Tetrabenazine has been used as an antipsychotic in the treatment of schizophrenia, both in the past and in modern times.

==Adverse effects==
The most common adverse effects, which have occurred in at least 10% of subjects in studies and at least 5% greater than in subjects who received placebo, have been: sedation or somnolence, fatigue, insomnia, depression, suicidal thoughts, akathisia, anxiety, and nausea. It has also been reported to produce apathy.

=== Black box warning ===
There is a boxed warning associated with the use of tetrabenazine:

- Increases the risk of depression and suicidal thoughts and behavior in patients with Huntington's disease
- Balance risks of depression and suicidality with the clinical need for control of chorea when considering the use of tetrabenazine
- Monitor patients for emergence or worsening of depression, suicidality or unusual changes in behavior
- Inform patients, caregivers and families of the risk of depression and suicidality and instruct to report behaviours of concern promptly to the treating physician
- Exercise caution when treating patients with a history of depression or prior suicide attempts or ideation
- Tetrabenazine is contraindicated in patients who are actively suicidal and in patients with untreated or inadequately treated depression

==Pharmacology==

The precise mechanism of action of tetrabenazine is unknown. Its anti-chorea effect is believed to be due to a reversible depletion of monoamines such as dopamine, serotonin, norepinephrine, and histamine from nerve terminals.
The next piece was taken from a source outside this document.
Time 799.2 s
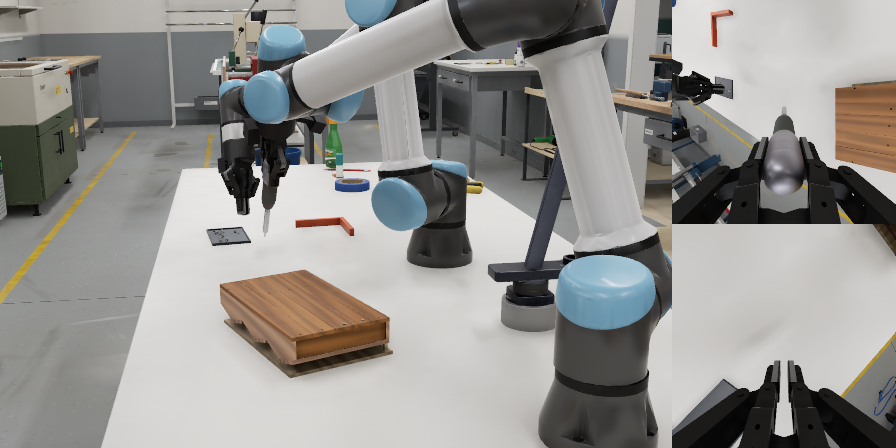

Tetrabenazine reversibly inhibits vesicular monoamine transporter 2 (VMAT2), resulting in decreased uptake of monoamines into synaptic vesicles, as well as depletion of monoamine storage.

==Research==
===Animal model of motivational dysfunction===

Tetrabenazine is used in the only animal model of motivational dysfunction. The drug results in selective depletion of dopamine at low doses of 0.25 to 1.0 mg/kg and induces a low-effort bias in effort-based decision-making tasks at these doses. It has been found to reduce striatal or nucleus accumbens dopamine levels by 57 to 75% at a dose of 0.75–1.0 mg/kg in rats. In contrast, levels of serotonin and norepinephrine are only reduced by up to 15 to 30% at this dosage. A 10-fold higher dosage of 10 mg/kg is needed to decrease serotonin levels as much as the reduction in dopamine levels at 1 mg/kg. The low-effort bias of systemic administration of tetrabenazine also occurs when it is injected directly into the nucleus accumbens but not the overlying medial neostriatum (i.e., dorsal striatum). Dopamine D_{1} receptor antagonists like ecopipam and dopamine D_{2} receptor antagonists like haloperidol have similar amotivational effects as tetrabenazine in animals.
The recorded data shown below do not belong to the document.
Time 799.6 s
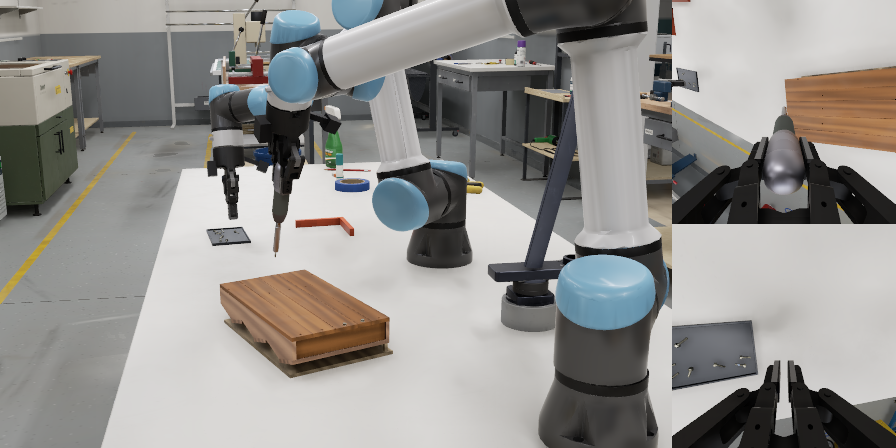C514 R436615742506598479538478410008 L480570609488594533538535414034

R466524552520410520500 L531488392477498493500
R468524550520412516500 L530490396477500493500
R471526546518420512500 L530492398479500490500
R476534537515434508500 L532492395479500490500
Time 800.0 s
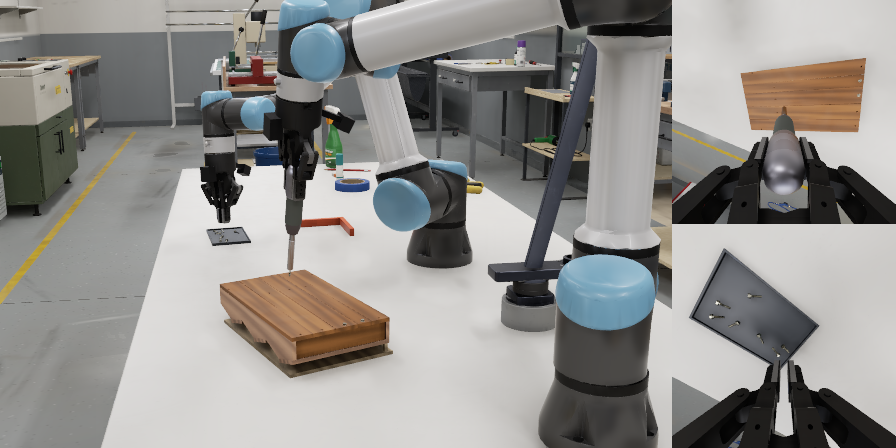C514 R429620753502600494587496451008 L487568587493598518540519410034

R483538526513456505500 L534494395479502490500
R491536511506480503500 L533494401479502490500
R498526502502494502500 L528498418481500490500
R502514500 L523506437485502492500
A number of pro-motivational drugs have been found to reverse the amotivational effects of tetrabenazine. These include the dopamine releasing agent lisdexamfetamine, the dopamine reuptake inhibitors methylphenidate, bupropion, modafinil, vanoxerine, PRX-14040, and MRZ-9547, and the MAO-B inhibitor and catecholaminergic activity enhancer selegiline. Selegiline shows a complicated U-shaped dose–response curve in its efficacy in the model. In contrast to the preceding agents, many antidepressants, including selective serotonin reuptake inhibitors (SSRIs) like fluoxetine and citalopram, the norepinephrine reuptake inhibitors (NRIs) desipramine and atomoxetine, the selective MAO-A inhibitor moclobemide, and the non-selective monoamine oxidase inhibitor pargyline, are ineffective in reversing tetrabenazine-induced amotivational symptoms. SSRIs and NRIs actually induced further motivational impairments at high doses.
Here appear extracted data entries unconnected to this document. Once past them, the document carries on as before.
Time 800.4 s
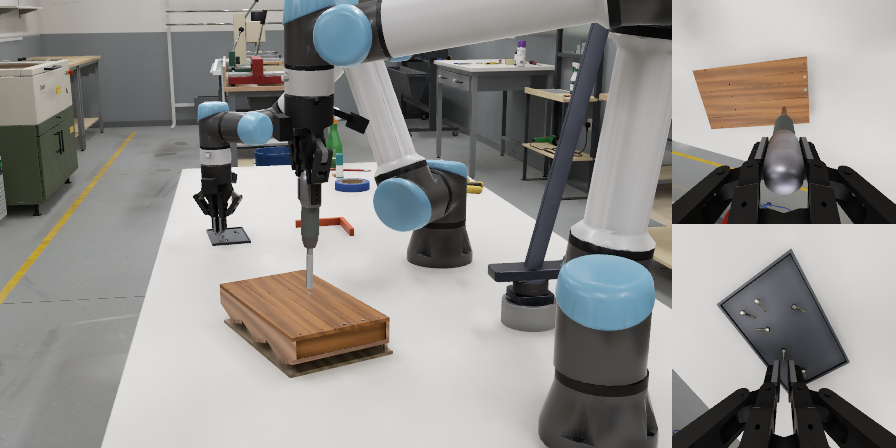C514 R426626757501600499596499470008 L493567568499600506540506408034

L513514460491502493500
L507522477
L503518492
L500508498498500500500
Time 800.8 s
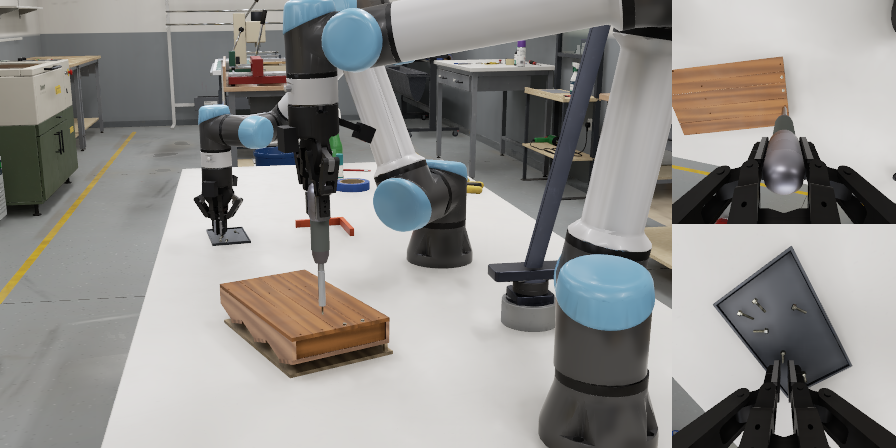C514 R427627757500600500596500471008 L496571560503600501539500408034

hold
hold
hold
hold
===Dyskinetic cerebral palsy===
A retrospective longitudinal study in a cohort of 23 children with dyskinetic cerebral palsy was conducted where they were treated with tetrabenazine. Results showed significant improvement in movement disorders over time. The study supports tetrabenzine's potential for DCP treatment and shows that the MD-CRS 4-18 scale is a tool for tracking progress in future clinical trials.